At the 2005 general election, Farron again fought Collins in Westmorland and Lonsdale, and this time won the election by a narrow margin of 267 votes. He made his maiden speech in Parliament on 25 May 2005. As a new MP, he became a member of the Education and Skills Select committee and was appointed as Youth Affairs Spokesperson for the Liberal Democrats. In 2005 he founded the all-party parliamentary group on hill farming, of which he was still chair as of November 2023.

During Menzies Campbell's period as the Liberal Democrat leader, Farron was Campbell's parliamentary private secretary. In 2007 he was made a Liberal Democrat spokesman for Home Affairs.

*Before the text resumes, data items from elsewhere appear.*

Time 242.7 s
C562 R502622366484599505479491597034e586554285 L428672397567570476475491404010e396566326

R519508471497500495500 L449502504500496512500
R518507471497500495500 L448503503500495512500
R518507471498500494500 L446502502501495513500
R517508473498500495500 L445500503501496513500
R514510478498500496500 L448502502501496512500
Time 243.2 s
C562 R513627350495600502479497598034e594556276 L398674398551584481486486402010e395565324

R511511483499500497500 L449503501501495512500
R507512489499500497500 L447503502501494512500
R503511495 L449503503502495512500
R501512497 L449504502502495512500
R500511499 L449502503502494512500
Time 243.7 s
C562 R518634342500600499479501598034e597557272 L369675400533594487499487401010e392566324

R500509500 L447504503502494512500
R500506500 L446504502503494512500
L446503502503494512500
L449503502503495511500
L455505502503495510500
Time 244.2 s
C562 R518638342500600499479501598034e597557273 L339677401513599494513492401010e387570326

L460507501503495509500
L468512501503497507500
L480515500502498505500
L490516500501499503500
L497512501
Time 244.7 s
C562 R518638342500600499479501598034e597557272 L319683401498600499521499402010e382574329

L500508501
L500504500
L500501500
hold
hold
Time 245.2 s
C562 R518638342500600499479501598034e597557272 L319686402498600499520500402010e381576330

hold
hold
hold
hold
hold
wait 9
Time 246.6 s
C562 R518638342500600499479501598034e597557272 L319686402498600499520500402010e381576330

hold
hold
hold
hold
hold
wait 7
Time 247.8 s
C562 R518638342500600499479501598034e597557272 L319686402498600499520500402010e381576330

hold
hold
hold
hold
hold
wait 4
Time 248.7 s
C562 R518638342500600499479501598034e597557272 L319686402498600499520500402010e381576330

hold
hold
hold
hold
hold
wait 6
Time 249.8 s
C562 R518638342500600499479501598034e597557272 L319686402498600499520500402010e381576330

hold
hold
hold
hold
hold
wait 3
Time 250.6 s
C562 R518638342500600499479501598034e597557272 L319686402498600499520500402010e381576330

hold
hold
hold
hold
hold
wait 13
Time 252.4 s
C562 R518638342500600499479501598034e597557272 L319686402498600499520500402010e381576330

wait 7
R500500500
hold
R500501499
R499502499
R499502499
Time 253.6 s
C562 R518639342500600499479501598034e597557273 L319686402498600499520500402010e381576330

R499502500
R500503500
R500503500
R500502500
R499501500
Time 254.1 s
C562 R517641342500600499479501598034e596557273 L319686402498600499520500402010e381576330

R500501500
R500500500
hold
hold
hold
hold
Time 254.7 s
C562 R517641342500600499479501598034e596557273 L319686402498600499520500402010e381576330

Farron resigned from the front bench of the Liberal Democrats on 5 March 2008 in protest at the party's abstention from a parliamentary vote on a proposed Conservative referendum on Britain's accession to the Lisbon Treaty. However he later returned to the party's front bench as spokesperson for Environment, Food and Rural Affairs. He is a member of the Beveridge Group within the Liberal Democrats.

=== 2010–2015 ===
At the 2010 general election, Farron was re-elected, increasing his share of the vote to 60% and increasing his majority to 12,264. This contrasted with the Liberal Democrats losing seats elsewhere in the country.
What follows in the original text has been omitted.